A field in the shape of a right triangle (with the two shortest sides measuring 60 feet and 80 feet) has roads on all three sides that don't drain properly. As a result, muddy water puddles collect and when the cars pass through, they splash all the snow that is within 5 feet of any one of the three roads.
If all other snow not splashed by cars is kept clean, what percent is clean?
(In reply to
different answer, four years on by Stephanie)
"By the way, the quadrilaterals in the corners are referred to as kites in most of the comments, but they're not. They're parallelograms. I wonder if that's what the issue is? "
That might be the case.
For sake of picturing this, consider the 80-ft side as the base and the 60-ft side upright on the right hand side.

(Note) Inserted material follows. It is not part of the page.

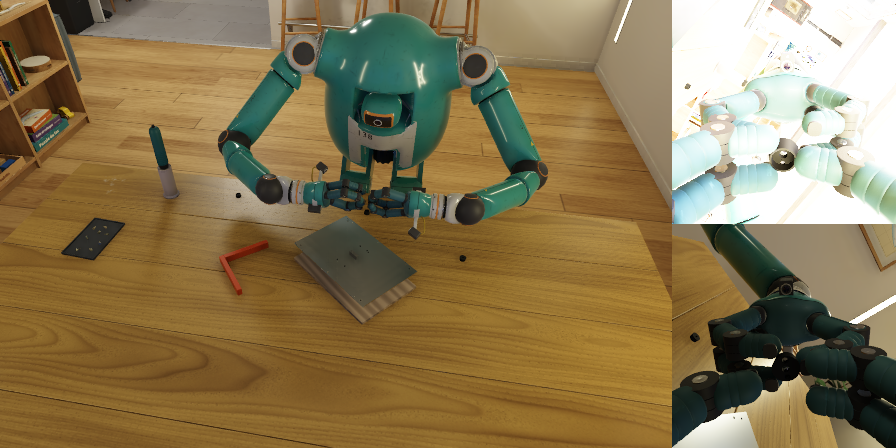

The 5-ft band, on the right of course shortens the base, for the innter triangle by 5-feet, as that corner is a square 5 ft x 5 ft.
Consider the inner triangle's vertex on the left (the smallest angle of the triangle). That point is at the larger angle of a quite small right triangle at the bottom left. The vertical (shorter) leg of this tiny right triangle is 5 ft, and the base is 5*80/60 = 20/3 = 6.666..., the amount by which this also decreases the base of the inner triangle as compared to the outer. So the new triangle has base 80 - 5 - 6.6666.... = 68.33333....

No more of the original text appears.